Hoist a brew to the coalition forces who fired a round at a Saddam statue, failing to topple it but very neatly blowing it's ass off!
I salute the "Support Our Troops" demonstrator who saluted fellow New Yorker Cpl. Chin, who put the collar on Saddam at the Great Toppling in Firdos Square: "hadda be a Brooklyn guy, y'know, he's got that ... ingenuitivity".
I shall leave nameless the sleep-deprived embed who described an Air Assault operation as a proud day for our "Aerosol Attack Division".
Finally, Aaron Brown asked a gung-ho CENTCOM briefer "we've heard such-and-such, does CENTCOM know anything?". The briefer launched into a good long minute of posture-spin ... emphasizing that the Coalition attaches great importance to such-and-such, that Coalition leaders are all on board and in the loop, that units in the field are well-trained in such-and-such, etc., etc., blah, blah, blah. Aaron Brown: "Ok, fine, but does CENTCOM know anything?" Briefer: "no".
Those are my faves ... you must have some I've missed. Please share, unless your best is "you idiots are so funny I just had to laugh". On that score, we already know.

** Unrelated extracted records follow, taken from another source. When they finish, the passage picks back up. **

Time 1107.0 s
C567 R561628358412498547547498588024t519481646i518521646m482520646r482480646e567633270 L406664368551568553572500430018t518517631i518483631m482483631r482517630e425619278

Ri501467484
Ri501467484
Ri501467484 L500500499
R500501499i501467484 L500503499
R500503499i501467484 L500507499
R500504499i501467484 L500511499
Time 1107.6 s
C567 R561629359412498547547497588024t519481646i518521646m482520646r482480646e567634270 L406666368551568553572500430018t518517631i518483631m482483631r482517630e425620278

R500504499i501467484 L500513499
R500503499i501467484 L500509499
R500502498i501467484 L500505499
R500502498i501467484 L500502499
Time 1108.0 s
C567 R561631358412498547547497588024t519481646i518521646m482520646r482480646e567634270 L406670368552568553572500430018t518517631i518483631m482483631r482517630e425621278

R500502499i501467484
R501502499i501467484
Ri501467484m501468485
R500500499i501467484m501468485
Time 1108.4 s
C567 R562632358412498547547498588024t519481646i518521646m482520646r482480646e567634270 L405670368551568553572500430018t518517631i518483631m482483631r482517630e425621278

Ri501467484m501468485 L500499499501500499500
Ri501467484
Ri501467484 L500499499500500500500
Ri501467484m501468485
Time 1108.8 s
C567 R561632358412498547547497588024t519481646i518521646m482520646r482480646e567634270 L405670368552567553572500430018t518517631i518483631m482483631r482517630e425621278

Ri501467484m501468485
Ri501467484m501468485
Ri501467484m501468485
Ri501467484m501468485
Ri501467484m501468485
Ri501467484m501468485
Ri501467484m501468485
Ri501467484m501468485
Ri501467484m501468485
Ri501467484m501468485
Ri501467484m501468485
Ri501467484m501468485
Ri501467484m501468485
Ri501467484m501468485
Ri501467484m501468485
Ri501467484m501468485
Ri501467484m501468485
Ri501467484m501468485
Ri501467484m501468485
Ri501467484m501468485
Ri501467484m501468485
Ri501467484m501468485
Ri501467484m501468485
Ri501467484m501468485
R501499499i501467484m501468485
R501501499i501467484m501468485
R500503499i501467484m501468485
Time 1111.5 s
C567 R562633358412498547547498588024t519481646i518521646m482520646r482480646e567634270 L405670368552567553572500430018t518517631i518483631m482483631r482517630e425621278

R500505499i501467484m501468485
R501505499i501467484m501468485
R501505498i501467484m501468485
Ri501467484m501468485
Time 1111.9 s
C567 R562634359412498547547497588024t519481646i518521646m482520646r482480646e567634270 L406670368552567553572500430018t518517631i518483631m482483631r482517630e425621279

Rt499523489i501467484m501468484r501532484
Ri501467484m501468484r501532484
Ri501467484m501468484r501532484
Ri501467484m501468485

Update: Wednesday's South Park episode was excellent. Hawks vs doves, Cartman goes back in time, meets the Framers and discovers this country was founded on the principle of saying one thing and doing something completely different. A very sophisticated game-theoretic wrap-up shows why that might be a good (and necessary) strategy. Recommended for viewers in both camps ... repeats Saturday, Comedy Channel, check local listings.